Ansprüche. „Bei aller Liebe“, sagt Folke Sievert, „wir freuen uns, dass die Rotarier in der Stadt sind. Aber: der Vorlauf war doch tricky.“ Sievert ist Hotelier und Vorsitzender des Vereins „Promotion Pool Hamburger Hotellerie“, der 137 zahlende Mitgliedhotels vertritt. Der General Manager (GM) des Reichshofs Hamburg, bei Eröffnung 2015 das erste Curio by Hilton Europas, lässt die Zeit vor Ankunft der über 27.000 Gäste – die Zahl lässt sich nur schätzen – Revue passieren.

„Die Rotary International Convention (RIC) ist ein Event auf Champions-League- Niveau und wird Hamburg als Stadt und Meetingstandort international in den Fokus schieben“, freut sich Michael Otremba, Geschäftsführer des Hamburg Convention Bureaus (HCB). Er erwartet rund 24 Mio. Euro Einnahmen für die Wirtschaft. Da strahlt die herausgeputzte Hansestadt in den frühen Junitagen mit der Sonne um die Wette. Blaue Rotarier-Flaggen mit goldenem Rad leuchten passend maritim. Stolz tragen die „Freunde“, wie sie sich untereinander nennen, ihre Namensschilder an blauen Bändern.

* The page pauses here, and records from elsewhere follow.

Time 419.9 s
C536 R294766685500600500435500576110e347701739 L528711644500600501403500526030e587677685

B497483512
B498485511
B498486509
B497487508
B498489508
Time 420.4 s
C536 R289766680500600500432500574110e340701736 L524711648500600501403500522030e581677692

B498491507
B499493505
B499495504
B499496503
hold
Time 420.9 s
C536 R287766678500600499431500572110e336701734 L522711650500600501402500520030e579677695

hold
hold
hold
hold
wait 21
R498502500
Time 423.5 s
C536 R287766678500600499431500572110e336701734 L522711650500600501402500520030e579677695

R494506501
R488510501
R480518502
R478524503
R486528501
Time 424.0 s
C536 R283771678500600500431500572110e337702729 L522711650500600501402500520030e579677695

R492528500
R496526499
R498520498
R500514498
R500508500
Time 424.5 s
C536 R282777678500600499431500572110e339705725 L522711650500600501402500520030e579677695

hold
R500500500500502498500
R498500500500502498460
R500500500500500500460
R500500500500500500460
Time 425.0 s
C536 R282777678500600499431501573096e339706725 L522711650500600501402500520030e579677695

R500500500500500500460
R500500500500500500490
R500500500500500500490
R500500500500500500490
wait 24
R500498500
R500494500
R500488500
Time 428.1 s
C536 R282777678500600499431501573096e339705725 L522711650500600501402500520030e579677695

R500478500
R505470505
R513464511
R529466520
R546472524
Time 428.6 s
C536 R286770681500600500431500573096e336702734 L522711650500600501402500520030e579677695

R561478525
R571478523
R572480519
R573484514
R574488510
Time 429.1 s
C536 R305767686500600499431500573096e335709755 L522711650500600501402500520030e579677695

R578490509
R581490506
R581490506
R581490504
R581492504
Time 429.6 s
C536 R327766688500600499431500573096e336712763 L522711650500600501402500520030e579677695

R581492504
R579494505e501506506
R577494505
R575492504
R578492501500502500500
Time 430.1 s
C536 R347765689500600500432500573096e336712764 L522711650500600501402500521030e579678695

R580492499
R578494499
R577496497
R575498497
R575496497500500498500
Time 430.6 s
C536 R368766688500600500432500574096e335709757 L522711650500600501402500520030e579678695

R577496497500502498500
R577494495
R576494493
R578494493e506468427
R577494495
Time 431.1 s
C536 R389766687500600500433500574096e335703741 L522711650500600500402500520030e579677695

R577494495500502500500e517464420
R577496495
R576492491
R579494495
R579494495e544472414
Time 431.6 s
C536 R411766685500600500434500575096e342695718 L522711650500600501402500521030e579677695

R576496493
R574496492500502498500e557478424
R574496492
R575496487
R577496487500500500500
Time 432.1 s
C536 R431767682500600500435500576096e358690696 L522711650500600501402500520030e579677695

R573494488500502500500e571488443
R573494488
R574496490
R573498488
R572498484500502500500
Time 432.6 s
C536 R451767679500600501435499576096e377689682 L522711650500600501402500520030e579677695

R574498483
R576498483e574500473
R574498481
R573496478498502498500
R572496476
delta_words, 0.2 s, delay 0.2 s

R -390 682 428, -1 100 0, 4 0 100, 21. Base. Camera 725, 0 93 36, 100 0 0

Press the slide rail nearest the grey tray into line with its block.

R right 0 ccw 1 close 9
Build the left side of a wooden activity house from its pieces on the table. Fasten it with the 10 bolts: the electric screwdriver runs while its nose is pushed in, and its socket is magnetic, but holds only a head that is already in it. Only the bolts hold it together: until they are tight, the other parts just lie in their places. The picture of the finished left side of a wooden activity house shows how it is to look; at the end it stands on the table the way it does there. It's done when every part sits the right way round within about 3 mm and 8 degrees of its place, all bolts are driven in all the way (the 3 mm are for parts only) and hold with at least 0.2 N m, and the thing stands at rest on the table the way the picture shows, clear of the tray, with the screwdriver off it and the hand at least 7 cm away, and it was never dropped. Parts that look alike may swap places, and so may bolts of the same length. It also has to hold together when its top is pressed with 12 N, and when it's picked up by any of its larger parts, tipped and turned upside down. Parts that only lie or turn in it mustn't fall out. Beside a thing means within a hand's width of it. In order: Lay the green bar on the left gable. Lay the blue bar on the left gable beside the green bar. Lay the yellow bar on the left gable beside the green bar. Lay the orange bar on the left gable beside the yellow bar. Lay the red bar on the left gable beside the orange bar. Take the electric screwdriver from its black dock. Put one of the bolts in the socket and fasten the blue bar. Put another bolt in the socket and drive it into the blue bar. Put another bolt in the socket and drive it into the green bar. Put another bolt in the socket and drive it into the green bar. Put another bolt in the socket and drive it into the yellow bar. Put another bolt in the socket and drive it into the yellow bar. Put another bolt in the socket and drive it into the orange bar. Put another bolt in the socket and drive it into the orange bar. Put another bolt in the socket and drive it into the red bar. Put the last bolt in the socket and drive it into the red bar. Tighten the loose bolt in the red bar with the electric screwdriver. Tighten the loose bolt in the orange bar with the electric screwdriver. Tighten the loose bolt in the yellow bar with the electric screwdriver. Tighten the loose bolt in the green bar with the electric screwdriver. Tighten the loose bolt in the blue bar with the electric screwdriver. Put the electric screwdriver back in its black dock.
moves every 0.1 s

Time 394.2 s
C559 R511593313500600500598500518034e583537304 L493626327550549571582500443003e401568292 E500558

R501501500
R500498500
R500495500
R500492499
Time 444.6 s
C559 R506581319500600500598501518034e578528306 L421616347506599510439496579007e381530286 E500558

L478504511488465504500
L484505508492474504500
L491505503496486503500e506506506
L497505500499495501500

Menschen jeden Alters aus etwa 180 Ländern erkennen sich, lächeln sich an, sprechen miteinander; selbst der ein oder andere Hamburger lächelt zurück und gibt sogar Antwort. Nicht selten auf die Frage, wo es denn zum Kongressort Messe gehe? Sievert überrascht das nicht, „die Beschilderung in S- und U-Bahn lässt zu wünschen übrig“. Er ist motiviert, seine To-do-Liste bis zum ersten Kongress im neuen Congress Center Hamburg (CCH) im August 2020 abzuarbeiten, gemeinsam mit den Teams von Messe Hamburg, CCH und HCB: „Die Zusammenarbeit klappt schon bestens.“

Mit Madeleine Marx, zweite Promotion-Pool-Vorsitzende und GM von The Westin Hamburg in der Elbphilharmonie, gehört Sievert zum Vorstand der Fachgruppe Hotels im Deutschen Hotel und Gaststättenverband (Dehoga) Hamburg. „Ursprünglich hat Dehoga den Promotion Pool 1976 gegründet; seit 2012 ist der Verein unabhängig“, erläutert Dehoga-Landesgeschäftsführerin Ulrike von Albedyll, die im Februar 2020 25-jähriges Jubiläum feiert: „Der Promotion Pool hat dann das HCB aus der Taufe gehoben.“

Gemeinsame Historie und Schnittstellen, die den freundlichen Rotariern, deren Motto „Serve over Self“ ist, beim Ausrichten ihrer 110. International Convention in Hamburg 2019 direkt zugutekommt. Schließlich „ist hier 1927 der erste Rotarier-Club Deutschlands gegründet worden; 1987 war die letzte Convention in München“, berichtet Messechef Bernd Aufderheide, selbst Rotarier. Zeit für eine Neuauflage, fand auch Rotarier und Host-Committee-Vorsitzender Andreas von Möller, der viel Herzblut in den Gewinn der Tagung investiert hat. Er war dann auch mit 70 deutschen Rotariern in Toronto 2018, um am Stand mit einer Elbphilharmonie- Visualisierung von Hamburg zu überzeugen.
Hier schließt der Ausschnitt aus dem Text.